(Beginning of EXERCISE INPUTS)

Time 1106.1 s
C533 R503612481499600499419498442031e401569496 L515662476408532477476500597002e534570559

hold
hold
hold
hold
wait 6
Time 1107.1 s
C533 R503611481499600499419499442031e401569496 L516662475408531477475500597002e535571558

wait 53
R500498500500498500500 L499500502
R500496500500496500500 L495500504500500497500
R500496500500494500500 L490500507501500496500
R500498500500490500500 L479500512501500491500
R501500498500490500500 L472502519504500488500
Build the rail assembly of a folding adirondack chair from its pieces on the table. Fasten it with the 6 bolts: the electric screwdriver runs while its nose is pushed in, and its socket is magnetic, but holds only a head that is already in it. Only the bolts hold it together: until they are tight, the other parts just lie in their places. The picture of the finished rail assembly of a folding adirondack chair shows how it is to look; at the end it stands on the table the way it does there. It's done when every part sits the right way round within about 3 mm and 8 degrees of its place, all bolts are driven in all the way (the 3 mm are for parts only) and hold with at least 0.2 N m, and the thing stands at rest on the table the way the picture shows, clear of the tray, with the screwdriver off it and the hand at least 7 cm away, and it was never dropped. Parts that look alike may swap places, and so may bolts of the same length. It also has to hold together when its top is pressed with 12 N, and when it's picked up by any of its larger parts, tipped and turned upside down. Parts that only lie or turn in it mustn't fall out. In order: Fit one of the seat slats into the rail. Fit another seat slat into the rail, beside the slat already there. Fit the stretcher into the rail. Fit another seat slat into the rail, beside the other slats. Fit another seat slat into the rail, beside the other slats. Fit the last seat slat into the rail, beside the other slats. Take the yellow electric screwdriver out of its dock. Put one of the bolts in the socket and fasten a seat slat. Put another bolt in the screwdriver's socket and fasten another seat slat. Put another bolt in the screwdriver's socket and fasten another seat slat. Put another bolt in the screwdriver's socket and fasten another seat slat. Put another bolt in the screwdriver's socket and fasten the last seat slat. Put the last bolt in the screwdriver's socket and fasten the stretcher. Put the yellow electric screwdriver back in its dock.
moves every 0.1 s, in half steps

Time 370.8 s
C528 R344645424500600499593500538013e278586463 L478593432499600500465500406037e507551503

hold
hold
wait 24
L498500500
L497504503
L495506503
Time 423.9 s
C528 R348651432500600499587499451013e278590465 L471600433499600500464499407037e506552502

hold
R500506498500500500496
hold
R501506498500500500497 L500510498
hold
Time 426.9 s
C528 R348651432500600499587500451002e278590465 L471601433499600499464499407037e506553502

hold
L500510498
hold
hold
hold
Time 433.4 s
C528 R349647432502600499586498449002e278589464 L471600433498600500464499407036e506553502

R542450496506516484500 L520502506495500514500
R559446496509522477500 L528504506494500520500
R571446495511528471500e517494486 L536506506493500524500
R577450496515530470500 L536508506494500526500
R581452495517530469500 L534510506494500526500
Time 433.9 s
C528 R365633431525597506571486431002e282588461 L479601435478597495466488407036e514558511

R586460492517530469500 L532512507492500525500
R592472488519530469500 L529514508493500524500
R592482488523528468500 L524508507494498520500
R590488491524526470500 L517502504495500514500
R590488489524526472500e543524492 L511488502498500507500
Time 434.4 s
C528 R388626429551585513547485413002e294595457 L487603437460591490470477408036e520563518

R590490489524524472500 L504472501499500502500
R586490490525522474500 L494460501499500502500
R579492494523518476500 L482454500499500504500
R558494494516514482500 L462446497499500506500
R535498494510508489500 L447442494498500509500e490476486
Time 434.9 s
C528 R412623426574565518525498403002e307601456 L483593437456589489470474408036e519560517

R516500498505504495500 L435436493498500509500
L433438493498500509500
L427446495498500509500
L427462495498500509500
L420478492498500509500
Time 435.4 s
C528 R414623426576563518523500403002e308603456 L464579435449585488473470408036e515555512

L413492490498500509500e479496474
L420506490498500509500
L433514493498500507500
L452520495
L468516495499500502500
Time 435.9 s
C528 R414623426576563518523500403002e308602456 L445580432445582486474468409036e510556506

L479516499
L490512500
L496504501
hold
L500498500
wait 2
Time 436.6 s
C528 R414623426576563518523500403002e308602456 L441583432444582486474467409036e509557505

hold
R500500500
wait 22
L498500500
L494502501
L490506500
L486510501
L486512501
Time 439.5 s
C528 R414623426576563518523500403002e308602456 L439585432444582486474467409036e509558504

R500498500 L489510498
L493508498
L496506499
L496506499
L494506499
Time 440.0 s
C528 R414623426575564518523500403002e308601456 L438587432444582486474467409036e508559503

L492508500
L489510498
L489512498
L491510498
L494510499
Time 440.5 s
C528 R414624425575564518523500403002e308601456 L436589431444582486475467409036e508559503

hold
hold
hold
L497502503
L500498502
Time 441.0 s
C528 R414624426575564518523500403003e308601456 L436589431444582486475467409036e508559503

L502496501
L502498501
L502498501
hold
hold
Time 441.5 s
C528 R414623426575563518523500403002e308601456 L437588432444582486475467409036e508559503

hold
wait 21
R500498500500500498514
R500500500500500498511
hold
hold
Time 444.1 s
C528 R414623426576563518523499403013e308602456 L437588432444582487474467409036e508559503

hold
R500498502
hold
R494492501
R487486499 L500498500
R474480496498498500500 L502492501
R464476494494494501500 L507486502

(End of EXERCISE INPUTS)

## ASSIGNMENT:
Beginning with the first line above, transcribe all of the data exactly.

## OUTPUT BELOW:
Time 1106.1 s
C533 R503612481499600499419498442031e401569496 L515662476408532477476500597002e534570559

hold
hold
hold
hold
wait 6
Time 1107.1 s
C533 R503611481499600499419499442031e401569496 L516662475408531477475500597002e535571558

wait 53
R500498500500498500500 L499500502
R500496500500496500500 L495500504500500497500
R500496500500494500500 L490500507501500496500
R500498500500490500500 L479500512501500491500
R501500498500490500500 L472502519504500488500
Build the rail assembly of a folding adirondack chair from its pieces on the table. Fasten it with the 6 bolts: the electric screwdriver runs while its nose is pushed in, and its socket is magnetic, but holds only a head that is already in it. Only the bolts hold it together: until they are tight, the other parts just lie in their places. The picture of the finished rail assembly of a folding adirondack chair shows how it is to look; at the end it stands on the table the way it does there. It's done when every part sits the right way round within about 3 mm and 8 degrees of its place, all bolts are driven in all the way (the 3 mm are for parts only) and hold with at least 0.2 N m, and the thing stands at rest on the table the way the picture shows, clear of the tray, with the screwdriver off it and the hand at least 7 cm away, and it was never dropped. Parts that look alike may swap places, and so may bolts of the same length. It also has to hold together when its top is pressed with 12 N, and when it's picked up by any of its larger parts, tipped and turned upside down. Parts that only lie or turn in it mustn't fall out. In order: Fit one of the seat slats into the rail. Fit another seat slat into the rail, beside the slat already there. Fit the stretcher into the rail. Fit another seat slat into the rail, beside the other slats. Fit another seat slat into the rail, beside the other slats. Fit the last seat slat into the rail, beside the other slats. Take the yellow electric screwdriver out of its dock. Put one of the bolts in the socket and fasten a seat slat. Put another bolt in the screwdriver's socket and fasten another seat slat. Put another bolt in the screwdriver's socket and fasten another seat slat. Put another bolt in the screwdriver's socket and fasten another seat slat. Put another bolt in the screwdriver's socket and fasten the last seat slat. Put the last bolt in the screwdriver's socket and fasten the stretcher. Put the yellow electric screwdriver back in its dock.
moves every 0.1 s, in half steps

Time 370.8 s
C528 R344645424500600499593500538013e278586463 L478593432499600500465500406037e507551503

hold
hold
wait 24
L498500500
L497504503
L495506503
Time 423.9 s
C528 R348651432500600499587499451013e278590465 L471600433499600500464499407037e506552502

hold
R500506498500500500496
hold
R501506498500500500497 L500510498
hold
Time 426.9 s
C528 R348651432500600499587500451002e278590465 L471601433499600499464499407037e506553502

hold
L500510498
hold
hold
hold
Time 433.4 s
C528 R349647432502600499586498449002e278589464 L471600433498600500464499407036e506553502

R542450496506516484500 L520502506495500514500
R559446496509522477500 L528504506494500520500
R571446495511528471500e517494486 L536506506493500524500
R577450496515530470500 L536508506494500526500
R581452495517530469500 L534510506494500526500
Time 433.9 s
C528 R365633431525597506571486431002e282588461 L479601435478597495466488407036e514558511

R586460492517530469500 L532512507492500525500
R592472488519530469500 L529514508493500524500
R592482488523528468500 L524508507494498520500
R590488491524526470500 L517502504495500514500
R590488489524526472500e543524492 L511488502498500507500
Time 434.4 s
C528 R388626429551585513547485413002e294595457 L487603437460591490470477408036e520563518

R590490489524524472500 L504472501499500502500
R586490490525522474500 L494460501499500502500
R579492494523518476500 L482454500499500504500
R558494494516514482500 L462446497499500506500
R535498494510508489500 L447442494498500509500e490476486
Time 434.9 s
C528 R412623426574565518525498403002e307601456 L483593437456589489470474408036e519560517

R516500498505504495500 L435436493498500509500
L433438493498500509500
L427446495498500509500
L427462495498500509500
L420478492498500509500
Time 435.4 s
C528 R414623426576563518523500403002e308603456 L464579435449585488473470408036e515555512

L413492490498500509500e479496474
L420506490498500509500
L433514493498500507500
L452520495
L468516495499500502500
Time 435.9 s
C528 R414623426576563518523500403002e308602456 L445580432445582486474468409036e510556506

L479516499
L490512500
L496504501
hold
L500498500
wait 2
Time 436.6 s
C528 R414623426576563518523500403002e308602456 L441583432444582486474467409036e509557505

hold
R500500500
wait 22
L498500500
L494502501
L490506500
L486510501
L486512501
Time 439.5 s
C528 R414623426576563518523500403002e308602456 L439585432444582486474467409036e509558504

R500498500 L489510498
L493508498
L496506499
L496506499
L494506499
Time 440.0 s
C528 R414623426575564518523500403002e308601456 L438587432444582486474467409036e508559503

L492508500
L489510498
L489512498
L491510498
L494510499
Time 440.5 s
C528 R414624425575564518523500403002e308601456 L436589431444582486475467409036e508559503

hold
hold
hold
L497502503
L500498502
Time 441.0 s
C528 R414624426575564518523500403003e308601456 L436589431444582486475467409036e508559503

L502496501
L502498501
L502498501
hold
hold
Time 441.5 s
C528 R414623426575563518523500403002e308601456 L437588432444582486475467409036e508559503

hold
wait 21
R500498500500500498514
R500500500500500498511
hold
hold
Time 444.1 s
C528 R414623426576563518523499403013e308602456 L437588432444582487474467409036e508559503

hold
R500498502
hold
R494492501
R487486499 L500498500
R474480496498498500500 L502492501
R464476494494494501500 L507486502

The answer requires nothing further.